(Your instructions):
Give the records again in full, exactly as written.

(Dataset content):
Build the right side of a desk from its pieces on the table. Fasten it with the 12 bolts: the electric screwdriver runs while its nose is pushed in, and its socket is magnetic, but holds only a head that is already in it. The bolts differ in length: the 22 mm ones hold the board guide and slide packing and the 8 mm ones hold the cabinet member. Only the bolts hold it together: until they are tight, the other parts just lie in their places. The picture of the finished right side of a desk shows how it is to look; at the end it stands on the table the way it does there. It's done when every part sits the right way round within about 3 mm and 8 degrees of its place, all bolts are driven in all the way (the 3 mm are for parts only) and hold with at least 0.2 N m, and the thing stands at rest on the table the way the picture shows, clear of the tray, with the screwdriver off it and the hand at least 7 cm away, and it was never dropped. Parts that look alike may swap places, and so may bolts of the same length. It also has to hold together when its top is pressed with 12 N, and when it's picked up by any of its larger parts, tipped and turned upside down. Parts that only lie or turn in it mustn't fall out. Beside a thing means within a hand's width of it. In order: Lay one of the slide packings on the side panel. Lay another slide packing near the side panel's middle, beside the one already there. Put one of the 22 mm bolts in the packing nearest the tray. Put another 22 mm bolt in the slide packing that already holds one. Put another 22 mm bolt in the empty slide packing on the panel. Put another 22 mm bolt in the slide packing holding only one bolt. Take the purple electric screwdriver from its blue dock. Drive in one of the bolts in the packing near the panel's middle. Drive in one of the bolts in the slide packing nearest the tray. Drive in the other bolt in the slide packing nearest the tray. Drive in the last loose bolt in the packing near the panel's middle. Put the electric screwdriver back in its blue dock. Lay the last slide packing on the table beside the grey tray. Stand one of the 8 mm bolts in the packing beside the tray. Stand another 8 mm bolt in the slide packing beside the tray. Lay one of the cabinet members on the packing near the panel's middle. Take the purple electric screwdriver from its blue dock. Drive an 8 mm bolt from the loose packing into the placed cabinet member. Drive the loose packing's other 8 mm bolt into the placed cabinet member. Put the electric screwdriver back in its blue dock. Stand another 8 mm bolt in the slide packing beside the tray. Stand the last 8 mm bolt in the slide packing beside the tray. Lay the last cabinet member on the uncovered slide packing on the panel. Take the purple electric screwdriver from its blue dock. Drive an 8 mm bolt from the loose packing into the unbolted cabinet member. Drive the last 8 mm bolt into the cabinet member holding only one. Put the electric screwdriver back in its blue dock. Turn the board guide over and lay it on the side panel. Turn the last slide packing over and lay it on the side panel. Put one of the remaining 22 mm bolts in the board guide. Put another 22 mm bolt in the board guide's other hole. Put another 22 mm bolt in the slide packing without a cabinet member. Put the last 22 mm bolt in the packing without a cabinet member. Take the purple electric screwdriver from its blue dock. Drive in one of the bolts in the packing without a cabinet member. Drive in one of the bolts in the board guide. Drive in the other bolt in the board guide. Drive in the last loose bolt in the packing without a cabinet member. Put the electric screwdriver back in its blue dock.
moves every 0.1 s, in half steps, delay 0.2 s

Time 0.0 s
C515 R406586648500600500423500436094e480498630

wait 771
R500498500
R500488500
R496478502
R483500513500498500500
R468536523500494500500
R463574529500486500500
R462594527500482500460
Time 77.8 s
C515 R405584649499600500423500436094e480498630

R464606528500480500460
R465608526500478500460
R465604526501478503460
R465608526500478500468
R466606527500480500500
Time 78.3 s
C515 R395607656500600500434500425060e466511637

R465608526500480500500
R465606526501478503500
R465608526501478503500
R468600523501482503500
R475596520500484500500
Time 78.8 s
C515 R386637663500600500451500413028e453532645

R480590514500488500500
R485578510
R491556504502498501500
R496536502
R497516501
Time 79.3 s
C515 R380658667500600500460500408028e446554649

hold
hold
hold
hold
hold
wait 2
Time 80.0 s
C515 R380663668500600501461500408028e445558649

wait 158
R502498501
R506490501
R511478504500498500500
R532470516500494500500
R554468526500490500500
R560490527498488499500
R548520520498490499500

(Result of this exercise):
Build the right side of a desk from its pieces on the table. Fasten it with the 12 bolts: the electric screwdriver runs while its nose is pushed in, and its socket is magnetic, but holds only a head that is already in it. The bolts differ in length: the 22 mm ones hold the board guide and slide packing and the 8 mm ones hold the cabinet member. Only the bolts hold it together: until they are tight, the other parts just lie in their places. The picture of the finished right side of a desk shows how it is to look; at the end it stands on the table the way it does there. It's done when every part sits the right way round within about 3 mm and 8 degrees of its place, all bolts are driven in all the way (the 3 mm are for parts only) and hold with at least 0.2 N m, and the thing stands at rest on the table the way the picture shows, clear of the tray, with the screwdriver off it and the hand at least 7 cm away, and it was never dropped. Parts that look alike may swap places, and so may bolts of the same length. It also has to hold together when its top is pressed with 12 N, and when it's picked up by any of its larger parts, tipped and turned upside down. Parts that only lie or turn in it mustn't fall out. Beside a thing means within a hand's width of it. In order: Lay one of the slide packings on the side panel. Lay another slide packing near the side panel's middle, beside the one already there. Put one of the 22 mm bolts in the packing nearest the tray. Put another 22 mm bolt in the slide packing that already holds one. Put another 22 mm bolt in the empty slide packing on the panel. Put another 22 mm bolt in the slide packing holding only one bolt. Take the purple electric screwdriver from its blue dock. Drive in one of the bolts in the packing near the panel's middle. Drive in one of the bolts in the slide packing nearest the tray. Drive in the other bolt in the slide packing nearest the tray. Drive in the last loose bolt in the packing near the panel's middle. Put the electric screwdriver back in its blue dock. Lay the last slide packing on the table beside the grey tray. Stand one of the 8 mm bolts in the packing beside the tray. Stand another 8 mm bolt in the slide packing beside the tray. Lay one of the cabinet members on the packing near the panel's middle. Take the purple electric screwdriver from its blue dock. Drive an 8 mm bolt from the loose packing into the placed cabinet member. Drive the loose packing's other 8 mm bolt into the placed cabinet member. Put the electric screwdriver back in its blue dock. Stand another 8 mm bolt in the slide packing beside the tray. Stand the last 8 mm bolt in the slide packing beside the tray. Lay the last cabinet member on the uncovered slide packing on the panel. Take the purple electric screwdriver from its blue dock. Drive an 8 mm bolt from the loose packing into the unbolted cabinet member. Drive the last 8 mm bolt into the cabinet member holding only one. Put the electric screwdriver back in its blue dock. Turn the board guide over and lay it on the side panel. Turn the last slide packing over and lay it on the side panel. Put one of the remaining 22 mm bolts in the board guide. Put another 22 mm bolt in the board guide's other hole. Put another 22 mm bolt in the slide packing without a cabinet member. Put the last 22 mm bolt in the packing without a cabinet member. Take the purple electric screwdriver from its blue dock. Drive in one of the bolts in the packing without a cabinet member. Drive in one of the bolts in the board guide. Drive in the other bolt in the board guide. Drive in the last loose bolt in the packing without a cabinet member. Put the electric screwdriver back in its blue dock.
moves every 0.1 s, in half steps, delay 0.2 s

Time 0.0 s
C515 R406586648500600500423500436094e480498630

wait 771
R500498500
R500488500
R496478502
R483500513500498500500
R468536523500494500500
R463574529500486500500
R462594527500482500460
Time 77.8 s
C515 R405584649499600500423500436094e480498630

R464606528500480500460
R465608526500478500460
R465604526501478503460
R465608526500478500468
R466606527500480500500
Time 78.3 s
C515 R395607656500600500434500425060e466511637

R465608526500480500500
R465606526501478503500
R465608526501478503500
R468600523501482503500
R475596520500484500500
Time 78.8 s
C515 R386637663500600500451500413028e453532645

R480590514500488500500
R485578510
R491556504502498501500
R496536502
R497516501
Time 79.3 s
C515 R380658667500600500460500408028e446554649

hold
hold
hold
hold
hold
wait 2
Time 80.0 s
C515 R380663668500600501461500408028e445558649

wait 158
R502498501
R506490501
R511478504500498500500
R532470516500494500500
R554468526500490500500
R560490527498488499500
R548520520498490499500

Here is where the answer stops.